For more options, add the --help
flag when running the script:
litgpt download --help
After conversion, run the model with the --checkpoint_dir
flag, adjusting repo_id
accordingly:
litgpt chat --checkpoint_dir checkpoints/<repo_id>
This section shows a typical end-to-end example for downloading and using TinyLlama:
- List available TinyLlama checkpoints:
litgpt download | grep Tiny
TinyLlama/TinyLlama-1.1B-intermediate-step-1431k-3T
TinyLlama/TinyLlama-1.1B-Chat-v1.0
- Download a TinyLlama checkpoint:
export repo_id=TinyLlama/TinyLlama-1.1B-intermediate-step-1431k-3T
litgpt download --repo_id $repo_id
- Use the TinyLlama model:
litgpt chat --checkpoint_dir checkpoints/$repo_id
Note that certain models require that you've been granted access to the weights on the HuggingFace Hub.
For example, to get access to the Gemma 2B model, you can do so by following the steps at https://huggingface.co/google/gemma-2b. After access is granted, you can find your HF hub token in https://huggingface.co/settings/tokens.

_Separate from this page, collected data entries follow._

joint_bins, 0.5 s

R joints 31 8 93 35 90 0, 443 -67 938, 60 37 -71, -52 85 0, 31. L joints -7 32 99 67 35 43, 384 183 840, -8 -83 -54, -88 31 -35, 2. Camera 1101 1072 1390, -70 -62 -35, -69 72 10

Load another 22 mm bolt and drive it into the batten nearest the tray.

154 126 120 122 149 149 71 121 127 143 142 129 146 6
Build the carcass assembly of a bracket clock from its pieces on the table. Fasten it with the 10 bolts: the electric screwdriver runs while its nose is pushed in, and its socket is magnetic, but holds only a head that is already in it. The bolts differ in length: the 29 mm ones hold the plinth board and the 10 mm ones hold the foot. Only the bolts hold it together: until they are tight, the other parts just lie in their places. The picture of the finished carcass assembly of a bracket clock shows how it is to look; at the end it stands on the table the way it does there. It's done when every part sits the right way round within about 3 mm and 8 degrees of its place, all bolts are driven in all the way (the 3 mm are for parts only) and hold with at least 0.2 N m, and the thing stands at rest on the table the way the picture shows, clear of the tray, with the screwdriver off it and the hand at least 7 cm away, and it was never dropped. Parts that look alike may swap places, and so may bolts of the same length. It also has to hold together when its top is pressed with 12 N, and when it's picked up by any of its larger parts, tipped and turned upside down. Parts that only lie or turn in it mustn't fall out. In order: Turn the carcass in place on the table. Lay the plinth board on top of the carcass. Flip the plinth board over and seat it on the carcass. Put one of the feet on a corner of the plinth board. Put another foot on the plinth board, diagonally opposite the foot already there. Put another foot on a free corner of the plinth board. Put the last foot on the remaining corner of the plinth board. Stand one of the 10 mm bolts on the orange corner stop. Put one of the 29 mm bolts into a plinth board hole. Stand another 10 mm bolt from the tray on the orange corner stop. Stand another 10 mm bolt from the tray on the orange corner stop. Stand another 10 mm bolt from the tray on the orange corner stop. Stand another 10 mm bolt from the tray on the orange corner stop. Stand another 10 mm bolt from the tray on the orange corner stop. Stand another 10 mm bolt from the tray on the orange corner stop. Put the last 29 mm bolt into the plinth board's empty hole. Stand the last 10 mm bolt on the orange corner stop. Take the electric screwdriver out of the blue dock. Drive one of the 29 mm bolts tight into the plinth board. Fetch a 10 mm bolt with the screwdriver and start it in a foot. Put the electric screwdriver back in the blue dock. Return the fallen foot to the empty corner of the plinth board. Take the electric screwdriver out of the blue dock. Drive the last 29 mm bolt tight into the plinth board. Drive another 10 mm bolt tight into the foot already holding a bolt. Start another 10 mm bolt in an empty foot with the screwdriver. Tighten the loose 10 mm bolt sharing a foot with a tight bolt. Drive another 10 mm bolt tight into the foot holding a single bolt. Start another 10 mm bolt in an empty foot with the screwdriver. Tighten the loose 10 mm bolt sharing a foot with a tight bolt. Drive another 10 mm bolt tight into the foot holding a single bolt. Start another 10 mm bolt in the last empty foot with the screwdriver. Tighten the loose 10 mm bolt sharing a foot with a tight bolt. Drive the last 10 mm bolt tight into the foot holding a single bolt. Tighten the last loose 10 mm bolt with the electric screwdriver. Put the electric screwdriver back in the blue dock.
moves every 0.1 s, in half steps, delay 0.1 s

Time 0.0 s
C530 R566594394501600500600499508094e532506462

Once you've been granted access and obtained the access token you need to pass the additional --access_token
:
litgpt download \
--repo_id google/gemma-2b \
--access_token your_hf_token
The download.py
script will automatically convert the downloaded model checkpoint into a LitGPT-compatible format. In case this conversion fails due to GPU memory constraints, you can try to reduce the memory requirements by passing the --dtype bf16-true
flag to convert all parameters into this smaller precision (however, note that most model weights are already in a bfloat16 format, so it may not have any effect):
litgpt download \
--repo_id <repo_id>
--dtype bf16-true
(If your GPU does not support the bfloat16 format, you can also try a regular 16-bit float format via --dtype 16-true
.)
For development purposes, for example, when adding or experimenting with new model configurations, it may be beneficial to split the weight download and model conversion into two separate steps.
You can do this by passing the --convert_checkpoint false
option to the download script:
litgpt download \
--repo_id <repo_id> \
--convert_checkpoint false
and then calling the convert_hf_checkpoint.py
script:
litgpt convert to_litgpt \
--checkpoint_dir checkpoint_dir/<repo_id>
In some cases we don't need the model weight, for example, when we are pretraining a model from scratch instead of finetuning it. For cases like this, you can use the --tokenizer_only
flag to only download a model's tokenizer, which can then be used in the pretraining scripts:
litgpt download \
--repo_id TinyLlama/TinyLlama-1.1B-intermediate-step-1431k-3T \
--tokenizer_only true
and
litgpt pretrain \
--data ... \
--model_name tiny-llama-1.1b \
--tokenizer_dir checkpoints/TinyLlama/TinyLlama-1.1B-intermediate-step-1431k-3T/